The three biggest influenza pandemics of the last century are all believed to have originated in bird flu in Asia. With scientists fearing it may be happening again, Catalyst reporter Jonica Newby investigates the Asian Bird flu crisis. This special report goes into one of the worlds most highly secure microbiological facilities the CSIRO Australian Animal Health Laboratory in Geelong. It’s here where samples of H5N1 have been sent from Asia. The report investigates the very real threat of bird flu mixing with human flu to create a lethal new virus with the killing agent of avian influenza, and the transmissibility of human influenza. With predictions that another influenza pandemic is inevitable and maybe imminent this report ask - is this a dress rehearsal - or the real thing? Is Australia ready for the next flu pandemic? Where are our weapons of mass protection? : Across Asia we are witnessing the most widespread outbreak of deadly bird flu ever seen…

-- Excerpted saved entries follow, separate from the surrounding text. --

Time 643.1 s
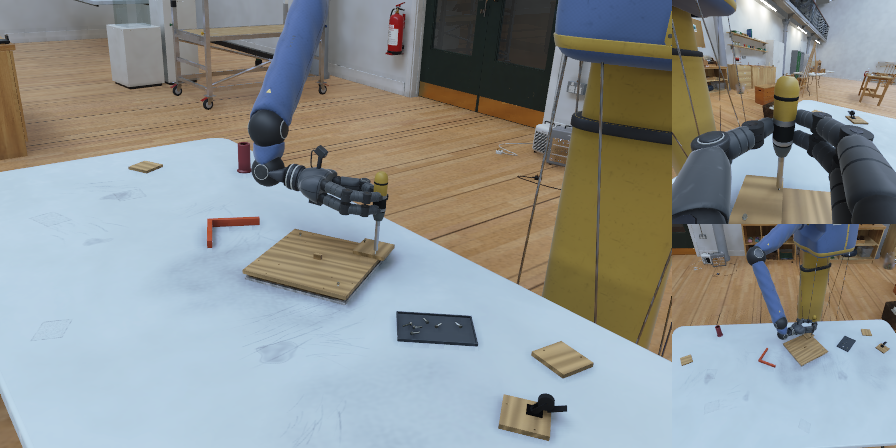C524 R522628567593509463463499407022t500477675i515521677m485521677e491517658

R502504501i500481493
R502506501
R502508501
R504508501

Yet the numbers of people infected are relatively small.
So why has this flu got scientists so nervous?
Could this be the start of an influenza pandemic?
Alan Hampson: The pandemics occur 3 or 4 times a century. So I guess on average something like 25-30 years apart. It’s over 30 years since the last one and so most people believe we’re overdue.
Narration: The three biggest influenza pandemics of the last century are all believed to have originated in bird flu.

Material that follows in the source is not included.